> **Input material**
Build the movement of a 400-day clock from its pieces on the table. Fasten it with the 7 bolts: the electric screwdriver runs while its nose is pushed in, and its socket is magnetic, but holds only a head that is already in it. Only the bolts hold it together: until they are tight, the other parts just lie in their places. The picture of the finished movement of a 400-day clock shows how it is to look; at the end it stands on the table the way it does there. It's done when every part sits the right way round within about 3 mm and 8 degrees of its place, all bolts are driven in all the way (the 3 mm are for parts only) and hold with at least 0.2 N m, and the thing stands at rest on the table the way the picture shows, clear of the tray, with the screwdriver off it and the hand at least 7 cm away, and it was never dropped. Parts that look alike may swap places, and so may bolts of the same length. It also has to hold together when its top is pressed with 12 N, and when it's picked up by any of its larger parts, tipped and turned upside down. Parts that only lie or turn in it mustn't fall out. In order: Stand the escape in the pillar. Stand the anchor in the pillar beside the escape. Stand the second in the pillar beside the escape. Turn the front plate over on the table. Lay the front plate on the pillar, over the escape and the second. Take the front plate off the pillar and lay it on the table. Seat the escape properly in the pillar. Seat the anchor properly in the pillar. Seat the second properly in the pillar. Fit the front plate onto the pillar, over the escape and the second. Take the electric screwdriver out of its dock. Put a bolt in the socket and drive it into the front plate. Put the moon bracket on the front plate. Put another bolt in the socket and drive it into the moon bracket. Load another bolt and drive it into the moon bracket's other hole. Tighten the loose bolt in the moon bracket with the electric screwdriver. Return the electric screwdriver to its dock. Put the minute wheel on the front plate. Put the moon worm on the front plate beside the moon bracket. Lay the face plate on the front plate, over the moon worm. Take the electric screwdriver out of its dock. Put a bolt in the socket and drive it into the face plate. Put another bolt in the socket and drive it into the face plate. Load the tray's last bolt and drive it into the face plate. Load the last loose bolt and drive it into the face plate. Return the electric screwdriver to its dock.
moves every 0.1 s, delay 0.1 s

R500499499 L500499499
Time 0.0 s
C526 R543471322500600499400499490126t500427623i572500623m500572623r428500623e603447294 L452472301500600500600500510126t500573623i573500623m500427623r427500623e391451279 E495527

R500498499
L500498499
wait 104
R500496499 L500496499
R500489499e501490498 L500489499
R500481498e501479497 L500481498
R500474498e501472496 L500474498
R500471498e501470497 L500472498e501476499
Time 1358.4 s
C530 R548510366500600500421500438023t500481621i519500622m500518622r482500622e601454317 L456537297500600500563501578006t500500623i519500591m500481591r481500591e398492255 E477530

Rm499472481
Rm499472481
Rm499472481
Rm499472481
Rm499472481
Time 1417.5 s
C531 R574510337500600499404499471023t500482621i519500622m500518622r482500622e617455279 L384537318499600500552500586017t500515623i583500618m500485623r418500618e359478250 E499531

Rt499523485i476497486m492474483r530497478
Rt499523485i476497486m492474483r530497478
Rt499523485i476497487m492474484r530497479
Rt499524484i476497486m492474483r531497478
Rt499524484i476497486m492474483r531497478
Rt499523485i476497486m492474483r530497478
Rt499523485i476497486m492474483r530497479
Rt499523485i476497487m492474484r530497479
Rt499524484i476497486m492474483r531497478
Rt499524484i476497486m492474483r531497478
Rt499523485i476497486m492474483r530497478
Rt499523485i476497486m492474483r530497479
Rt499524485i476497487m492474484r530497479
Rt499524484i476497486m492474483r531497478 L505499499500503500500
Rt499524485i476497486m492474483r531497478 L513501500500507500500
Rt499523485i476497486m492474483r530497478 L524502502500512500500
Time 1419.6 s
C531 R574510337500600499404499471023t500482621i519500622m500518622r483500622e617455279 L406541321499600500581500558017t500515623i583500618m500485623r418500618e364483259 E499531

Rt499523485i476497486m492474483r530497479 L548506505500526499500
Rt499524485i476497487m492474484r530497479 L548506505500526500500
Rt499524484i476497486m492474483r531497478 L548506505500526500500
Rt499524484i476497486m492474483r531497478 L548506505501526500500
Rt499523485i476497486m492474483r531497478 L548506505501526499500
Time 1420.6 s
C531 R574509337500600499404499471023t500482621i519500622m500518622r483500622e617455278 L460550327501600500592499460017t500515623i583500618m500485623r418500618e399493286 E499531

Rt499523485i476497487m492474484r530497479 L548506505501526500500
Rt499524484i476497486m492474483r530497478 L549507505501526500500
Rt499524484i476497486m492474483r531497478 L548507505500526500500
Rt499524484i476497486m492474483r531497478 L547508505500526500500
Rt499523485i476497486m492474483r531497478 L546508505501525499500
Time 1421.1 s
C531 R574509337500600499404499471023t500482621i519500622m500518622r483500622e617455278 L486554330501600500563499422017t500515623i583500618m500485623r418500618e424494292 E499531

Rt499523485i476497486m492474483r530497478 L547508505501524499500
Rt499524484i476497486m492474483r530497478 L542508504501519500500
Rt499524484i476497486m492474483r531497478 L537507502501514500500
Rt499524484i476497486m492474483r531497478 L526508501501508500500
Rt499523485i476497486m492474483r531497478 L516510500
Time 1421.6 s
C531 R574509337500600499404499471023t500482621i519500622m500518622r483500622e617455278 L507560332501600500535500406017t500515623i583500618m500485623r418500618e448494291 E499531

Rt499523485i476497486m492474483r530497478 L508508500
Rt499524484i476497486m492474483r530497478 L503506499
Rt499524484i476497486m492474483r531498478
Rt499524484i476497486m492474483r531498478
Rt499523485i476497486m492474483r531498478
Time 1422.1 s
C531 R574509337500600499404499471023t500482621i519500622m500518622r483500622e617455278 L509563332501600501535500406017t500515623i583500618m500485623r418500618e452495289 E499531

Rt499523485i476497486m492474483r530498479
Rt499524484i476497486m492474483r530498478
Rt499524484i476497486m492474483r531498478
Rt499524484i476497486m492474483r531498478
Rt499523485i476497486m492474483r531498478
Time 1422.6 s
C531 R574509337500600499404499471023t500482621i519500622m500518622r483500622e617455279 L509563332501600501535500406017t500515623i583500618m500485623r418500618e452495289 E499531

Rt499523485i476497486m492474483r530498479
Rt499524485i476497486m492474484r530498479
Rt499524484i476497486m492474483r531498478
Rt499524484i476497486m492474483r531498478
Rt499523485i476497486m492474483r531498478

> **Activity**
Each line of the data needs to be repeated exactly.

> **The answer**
Build the movement of a 400-day clock from its pieces on the table. Fasten it with the 7 bolts: the electric screwdriver runs while its nose is pushed in, and its socket is magnetic, but holds only a head that is already in it. Only the bolts hold it together: until they are tight, the other parts just lie in their places. The picture of the finished movement of a 400-day clock shows how it is to look; at the end it stands on the table the way it does there. It's done when every part sits the right way round within about 3 mm and 8 degrees of its place, all bolts are driven in all the way (the 3 mm are for parts only) and hold with at least 0.2 N m, and the thing stands at rest on the table the way the picture shows, clear of the tray, with the screwdriver off it and the hand at least 7 cm away, and it was never dropped. Parts that look alike may swap places, and so may bolts of the same length. It also has to hold together when its top is pressed with 12 N, and when it's picked up by any of its larger parts, tipped and turned upside down. Parts that only lie or turn in it mustn't fall out. In order: Stand the escape in the pillar. Stand the anchor in the pillar beside the escape. Stand the second in the pillar beside the escape. Turn the front plate over on the table. Lay the front plate on the pillar, over the escape and the second. Take the front plate off the pillar and lay it on the table. Seat the escape properly in the pillar. Seat the anchor properly in the pillar. Seat the second properly in the pillar. Fit the front plate onto the pillar, over the escape and the second. Take the electric screwdriver out of its dock. Put a bolt in the socket and drive it into the front plate. Put the moon bracket on the front plate. Put another bolt in the socket and drive it into the moon bracket. Load another bolt and drive it into the moon bracket's other hole. Tighten the loose bolt in the moon bracket with the electric screwdriver. Return the electric screwdriver to its dock. Put the minute wheel on the front plate. Put the moon worm on the front plate beside the moon bracket. Lay the face plate on the front plate, over the moon worm. Take the electric screwdriver out of its dock. Put a bolt in the socket and drive it into the face plate. Put another bolt in the socket and drive it into the face plate. Load the tray's last bolt and drive it into the face plate. Load the last loose bolt and drive it into the face plate. Return the electric screwdriver to its dock.
moves every 0.1 s, delay 0.1 s

R500499499 L500499499
Time 0.0 s
C526 R543471322500600499400499490126t500427623i572500623m500572623r428500623e603447294 L452472301500600500600500510126t500573623i573500623m500427623r427500623e391451279 E495527

R500498499
L500498499
wait 104
R500496499 L500496499
R500489499e501490498 L500489499
R500481498e501479497 L500481498
R500474498e501472496 L500474498
R500471498e501470497 L500472498e501476499
Time 1358.4 s
C530 R548510366500600500421500438023t500481621i519500622m500518622r482500622e601454317 L456537297500600500563501578006t500500623i519500591m500481591r481500591e398492255 E477530

Rm499472481
Rm499472481
Rm499472481
Rm499472481
Rm499472481
Time 1417.5 s
C531 R574510337500600499404499471023t500482621i519500622m500518622r482500622e617455279 L384537318499600500552500586017t500515623i583500618m500485623r418500618e359478250 E499531

Rt499523485i476497486m492474483r530497478
Rt499523485i476497486m492474483r530497478
Rt499523485i476497487m492474484r530497479
Rt499524484i476497486m492474483r531497478
Rt499524484i476497486m492474483r531497478
Rt499523485i476497486m492474483r530497478
Rt499523485i476497486m492474483r530497479
Rt499523485i476497487m492474484r530497479
Rt499524484i476497486m492474483r531497478
Rt499524484i476497486m492474483r531497478
Rt499523485i476497486m492474483r530497478
Rt499523485i476497486m492474483r530497479
Rt499524485i476497487m492474484r530497479
Rt499524484i476497486m492474483r531497478 L505499499500503500500
Rt499524485i476497486m492474483r531497478 L513501500500507500500
Rt499523485i476497486m492474483r530497478 L524502502500512500500
Time 1419.6 s
C531 R574510337500600499404499471023t500482621i519500622m500518622r483500622e617455279 L406541321499600500581500558017t500515623i583500618m500485623r418500618e364483259 E499531

Rt499523485i476497486m492474483r530497479 L548506505500526499500
Rt499524485i476497487m492474484r530497479 L548506505500526500500
Rt499524484i476497486m492474483r531497478 L548506505500526500500
Rt499524484i476497486m492474483r531497478 L548506505501526500500
Rt499523485i476497486m492474483r531497478 L548506505501526499500
Time 1420.6 s
C531 R574509337500600499404499471023t500482621i519500622m500518622r483500622e617455278 L460550327501600500592499460017t500515623i583500618m500485623r418500618e399493286 E499531

Rt499523485i476497487m492474484r530497479 L548506505501526500500
Rt499524484i476497486m492474483r530497478 L549507505501526500500
Rt499524484i476497486m492474483r531497478 L548507505500526500500
Rt499524484i476497486m492474483r531497478 L547508505500526500500
Rt499523485i476497486m492474483r531497478 L546508505501525499500
Time 1421.1 s
C531 R574509337500600499404499471023t500482621i519500622m500518622r483500622e617455278 L486554330501600500563499422017t500515623i583500618m500485623r418500618e424494292 E499531

Rt499523485i476497486m492474483r530497478 L547508505501524499500
Rt499524484i476497486m492474483r530497478 L542508504501519500500
Rt499524484i476497486m492474483r531497478 L537507502501514500500
Rt499524484i476497486m492474483r531497478 L526508501501508500500
Rt499523485i476497486m492474483r531497478 L516510500
Time 1421.6 s
C531 R574509337500600499404499471023t500482621i519500622m500518622r483500622e617455278 L507560332501600500535500406017t500515623i583500618m500485623r418500618e448494291 E499531

Rt499523485i476497486m492474483r530497478 L508508500
Rt499524484i476497486m492474483r530497478 L503506499
Rt499524484i476497486m492474483r531498478
Rt499524484i476497486m492474483r531498478
Rt499523485i476497486m492474483r531498478
Time 1422.1 s
C531 R574509337500600499404499471023t500482621i519500622m500518622r483500622e617455278 L509563332501600501535500406017t500515623i583500618m500485623r418500618e452495289 E499531

Rt499523485i476497486m492474483r530498479
Rt499524484i476497486m492474483r530498478
Rt499524484i476497486m492474483r531498478
Rt499524484i476497486m492474483r531498478
Rt499523485i476497486m492474483r531498478
Time 1422.6 s
C531 R574509337500600499404499471023t500482621i519500622m500518622r483500622e617455279 L509563332501600501535500406017t500515623i583500618m500485623r418500618e452495289 E499531

Rt499523485i476497486m492474483r530498479
Rt499524485i476497486m492474484r530498479
Rt499524484i476497486m492474483r531498478
Rt499524484i476497486m492474483r531498478
Rt499523485i476497486m492474483r531498478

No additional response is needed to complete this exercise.